The stock of Bed Bath & Beyond dropped drastically again on Tuesday as the rollercoaster ride that has been riding the retailer has reached new lows amid renewed bankruptcy fears and yet another reduction in the price target by analysts. Does this raise the question as to why are we bothering with it at all?
According to Jonathan Matuszewski, a Jefferies analyst who has a Hold rating on Bed Bath & Beyond stocks (ticker: BBBY), the analyst has cut his target price to 50 cents from $3 on Tuesday, to take into account Bed Bath & Beyond's fourth-quarter outlook, a change that is believed to have killed the shares last week, when the shares fell below $1. During the early hours of Tuesday morning, the company's shares were down 4 cents to 35 cents a share.
A request for comment on this story was not returned by Bed Bath.
Considering the retailer's limited funding options, the move might seem more academic than practical at this stage.

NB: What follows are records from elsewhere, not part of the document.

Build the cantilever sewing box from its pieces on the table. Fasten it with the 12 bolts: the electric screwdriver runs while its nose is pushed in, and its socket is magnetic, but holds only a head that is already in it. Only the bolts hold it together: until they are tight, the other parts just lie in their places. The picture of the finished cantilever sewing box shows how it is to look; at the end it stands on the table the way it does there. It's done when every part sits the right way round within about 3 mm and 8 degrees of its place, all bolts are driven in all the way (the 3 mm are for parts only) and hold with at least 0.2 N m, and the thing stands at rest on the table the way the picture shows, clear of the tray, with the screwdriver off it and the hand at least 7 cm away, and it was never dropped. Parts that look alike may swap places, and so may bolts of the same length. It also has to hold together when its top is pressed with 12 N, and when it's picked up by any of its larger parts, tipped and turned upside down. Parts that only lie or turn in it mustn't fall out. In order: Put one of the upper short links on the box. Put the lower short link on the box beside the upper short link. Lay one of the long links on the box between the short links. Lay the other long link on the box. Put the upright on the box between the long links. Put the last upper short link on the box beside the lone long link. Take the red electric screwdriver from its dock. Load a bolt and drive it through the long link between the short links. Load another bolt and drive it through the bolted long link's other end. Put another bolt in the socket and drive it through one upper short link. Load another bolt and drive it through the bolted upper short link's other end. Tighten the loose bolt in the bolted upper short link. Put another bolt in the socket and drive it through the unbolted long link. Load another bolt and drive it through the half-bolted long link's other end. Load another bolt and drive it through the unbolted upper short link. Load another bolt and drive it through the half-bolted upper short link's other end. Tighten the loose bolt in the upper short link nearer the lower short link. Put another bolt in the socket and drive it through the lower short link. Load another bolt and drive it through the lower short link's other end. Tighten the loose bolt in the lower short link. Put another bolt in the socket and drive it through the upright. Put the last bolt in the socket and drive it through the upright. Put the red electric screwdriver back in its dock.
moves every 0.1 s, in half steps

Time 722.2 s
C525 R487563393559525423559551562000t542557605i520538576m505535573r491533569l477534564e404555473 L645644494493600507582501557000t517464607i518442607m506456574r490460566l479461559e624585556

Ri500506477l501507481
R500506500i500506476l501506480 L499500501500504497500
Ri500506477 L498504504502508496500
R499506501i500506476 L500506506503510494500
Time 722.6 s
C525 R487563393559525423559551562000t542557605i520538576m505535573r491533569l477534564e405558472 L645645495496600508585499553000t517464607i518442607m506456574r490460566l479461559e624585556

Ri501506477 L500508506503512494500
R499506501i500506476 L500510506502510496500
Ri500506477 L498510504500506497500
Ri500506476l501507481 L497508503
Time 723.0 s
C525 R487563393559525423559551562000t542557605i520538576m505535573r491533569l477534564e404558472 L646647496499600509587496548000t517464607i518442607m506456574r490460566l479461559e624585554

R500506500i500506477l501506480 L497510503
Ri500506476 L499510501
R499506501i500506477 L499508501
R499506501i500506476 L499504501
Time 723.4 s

Matuszewski is still very much involved in the stock, however, based on the fact set data, which eight analysts are still covering it, of which at least seven have continued to update their models and price targets during the current year. Understandably, investors might be wondering whether analysts are still keeping an eye on Bed Bath & Beyond, considering the company's penny stock status, given its status.
It is largely down to the determination of the individual to persevere that the answer can be found.
The report from Barron's in January stated that many analysts already have abandoned ship when it comes to the stock market. In November of last year, 16 analysts still had price targets of $27 on the stock of the company, which is a significant increase from two years ago when 20 analysts were covering the stock. In recent months, it has dropped to half of that. Many analysts believe the tiny company's market cap and low stock price, along with fears that Bed Bath will become bankrupt, were the reasons they dropped coverage of Bed Bath Beyond.
Matuszewski is the only bearish analyst out of the eight remainings, and he is one of just two who is watching the stock. In all, three-quarters of the market favors Bed Bath & Beyond. He only updated his model in a perfunctory manner on Tuesday, failing to go much beyond the basics.
It is interesting to note that those who remain despite Bed Bath's reduced size and prospects seem determined to stick by the stock until the end, whatever it may be, even just to warn investors not to gamble on the stock.
We still expect Bed Bath & Beyond to eventually declare bankruptcy and won't alter our fair-value estimate of $0 on no-moat shares, said Morningstar analyst Jaime Katz. Our current outlook does not see any realistic profits until 2026—and that's only if Bed Bath can avoid running out of cash in the next few months. Even if Bed Bath miraculously remains a going concern, we do not see any return for shareholders.
Bed Bath's stock price target recently climbed from $0 to a quarter, according to Wedbush analyst Seth Basham.
The analyst maintained a rating of Underperform on the shares, explaining the bump up in his target was the result of an average probability-weighted calculation of likely outcomes, despite his perception that the turnaround plan for the company is unlikely to be realized by 2023, and that the company's equity is of little value if it is analyzed on a probability-weighted basis.
There seems to be a more perfunctory approach among other analysts to covering the company. Zachary Fadem, a senior director at Wells Fargo, has not issued a stand-alone update on Bed Bath & Beyond since January when he told investors the company was "at the brink of bankruptcy" and a filing was imminent.
Although shrinking analyst coverage is not Bed Bath's biggest problem at the moment, many investors will be happy to zig when analysts recommend that they zag, regardless of the company to which the call is made, because it will be a much safer investment.
Nevertheless, it's one more sign that Bed Bath & Beyond still seems to be embroiled in a tug-of-war at this point in the case.